Великим мастерам, от Рафаэля до Эль Греко, Сурбарана, Лоррена, Ватто, удалось очистить искусство от этой фальши; реализм и в какой-то мере импрессионизм объединили усилия в этой борьбе. Ну, а кубизм… быть может, в наше время именно он, несмотря на огромные издержки, являет собой младенчество возродившегося в новой чистоте искусства, еще нетвердо стоящего на ногах и оглушительно вопящего? Однако варварский догматизм его теоретиков заставляет усомниться в этом и внушает опасение, что новая школа лишь затем отказалась от натуралистической имитации, чтобы застрять на stultae quaestiones[616] [107*], отвергая те характерные черты, которые отличают живопись от других искусств, например от поэзии и логики[617]. Однако у некоторых художников: живописцев, поэтов, музыкантов — еще недавно критика вписывала их в тот же Куб (оказавшийся на диво вместительным) — появился достойный пристального внимания интерес к связности, простоте и чистоте, из которых состоит достоверность искусства.

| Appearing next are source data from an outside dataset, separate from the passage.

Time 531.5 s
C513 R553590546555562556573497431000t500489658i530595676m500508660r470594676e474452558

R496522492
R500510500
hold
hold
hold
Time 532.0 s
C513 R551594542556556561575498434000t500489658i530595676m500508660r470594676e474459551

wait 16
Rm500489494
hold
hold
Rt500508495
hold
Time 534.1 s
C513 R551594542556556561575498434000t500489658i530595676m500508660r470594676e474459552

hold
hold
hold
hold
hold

Все порядочные люди сегодня тянутся к классике[618], и я не знаю в современном искусстве ничего более классического, чем музыка Сати. «Ни повторов, ни чар, ни мутной истомы, ни лихорадки, ни миазмов. Сати никогда не "ворошит болото". В нем поэзия детства сочетается с техникой мастера»[619].
* * *
Кубизм довольно бесцеремонно повернул вопрос о подражании в искусстве. Искусство призвано не подражать, а творить, созидать, сопрягать, притом в соответствии с законами погруженного в бытие вещественного объекта (судна, дома, ковра, покрытого красками полотна или обработанной резцом глыбы). Эта основополагающая, родовая задача превалирует во всем; требовать же, чтобы искусство задалось целью воспроизводить реальность, значит разрушать его. Как все чересчур рассудочные люди, Платон, с его многоступенчатой теорией подражания[620], не понимал природы искусства, отсюда его ненависть к поэзии: действительно, будь искусство орудием познания, оно стояло бы несравненно ниже геометрии[621].

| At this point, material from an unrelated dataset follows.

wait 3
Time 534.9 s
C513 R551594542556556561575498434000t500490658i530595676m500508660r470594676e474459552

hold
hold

Но если «искусство вообще» чуждо подражанию, то изящные искусства, в которых высший критерий оценки — красота, имеют к нему некоторое, труднообъяснимое, отношение.
Когда Аристотель, рассуждая о предпосылках поэзии, писал: «Подражание свойственно человеку с детства… человек — животное по преимуществу подражающее, путем подражания он получает первые знания о мире, подражание всегда приятно людям; доказательство тому — произведения искусства: мы любим разглядывать точнейшие изображения всего того, на что в жизни смотреть тягостно, например, разных мерзких тварей или трупов, а все потому, что не только для философов, но и для прочих людей в познании заключено высшее удовольствие…»[622], — он затрагивал характерный признак изящных искусств, их первоисточник. Но Аристотеля следует в данном случае понимать в высшей степени формально! Великий мыслитель, как всегда, зрит в корень, но было бы большой ошибкой останавливаться на сказанном и неизменно сохранять за словом «подражание» его общеупотребительный смысл воспроизведения, или точного изображения, реальности. Когда человек эпохи палеолита рисовал животных на стенах пещеры, он, действительно, наслаждался точностью изображения[623]. Но с тех пор радость подражания приобрела более возвышенный характер. Попытаемся истолковать идею подражания в искусстве во всей ее тонкости.
Цель изящных искусств — доставить своими произведениями радость, наслаждение разуму посредством чувственной интуиции (цель живописи, говорил Пуссен, в наслаждении). И это не радость от самого процесса познания, овладения знанием, истиной. Она выходит далеко за пределы этого процесса, если объект, на который она направлена, превосходно соответствует разуму.
Эта радость уже предполагает знание, и чем больше знания или представленных разуму вещей, тем обширнее ее возможности; вот почему искусство, подчиненное красоте, не останавливается (если позволяет его предмет) на формах, красках, звуках или словах как таковых, т. е. в их самоценности (но сначала они должны быть взяты именно в таком качестве, это исходная предпосылка), но также рассматривает их как нечто, дающее знание о других вещах, т. е. рассматривает как знаки. Причем обозначаемое, в свою очередь, может быть знаком, и чем многозначнее произведение искусства (если только это многозначность естественная и интуитивно постигаемая, а не многозначность иероглифа), тем богаче, выше и шире возможности радости и красоты. Поэтому красота картины или статуи несравненно превосходит красоту ковра, венецианского бокала или амфоры.